In his essay, Reynolds learns what it means to confront his shame, realizing he has spent his adulthood trying to atone for leaving his mother during her surgery. In his essay, Reynolds shows how his tendency to carry shame with him was set in place at birth. The trips with his mother to visit Reynolds’s ailing grandfather instilled a value of putting family first, and Reynolds saw his action as a betrayal of that principle.
“For me, and many Black people, the data revealed by systemic racism isn’t a vague notion but a real enemy that may turn and come after me, at the moment when I’m too joyful to pay attention.”

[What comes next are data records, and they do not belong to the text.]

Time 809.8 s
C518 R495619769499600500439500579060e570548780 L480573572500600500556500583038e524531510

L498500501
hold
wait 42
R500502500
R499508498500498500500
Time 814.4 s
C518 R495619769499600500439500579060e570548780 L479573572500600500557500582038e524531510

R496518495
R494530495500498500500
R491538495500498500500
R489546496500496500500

In this passage, Austin Channing Brown describes her confrontation with foreboding joy. The Trauma of Racism and White Supremacy activated her sense that joy was something to be viewed with suspicion. Her experiences taught her that there was no point in engaging with joy in the moment; around the corner, a danger always lurked. Channing Brown’s understanding of foreboding joy comes from Brené Brown.
“But our community has learned that even the darkest depths of human evil cannot stuff out our experience of joy.”
This quotation represents Austin Channing Brown’s reclamation of joy. She asserts that white supremacy cannot and should not stifle joy. This connects to the theme of Vulnerability as Resistance. Vulnerability, also known as emotional risk, is synonymous with joy.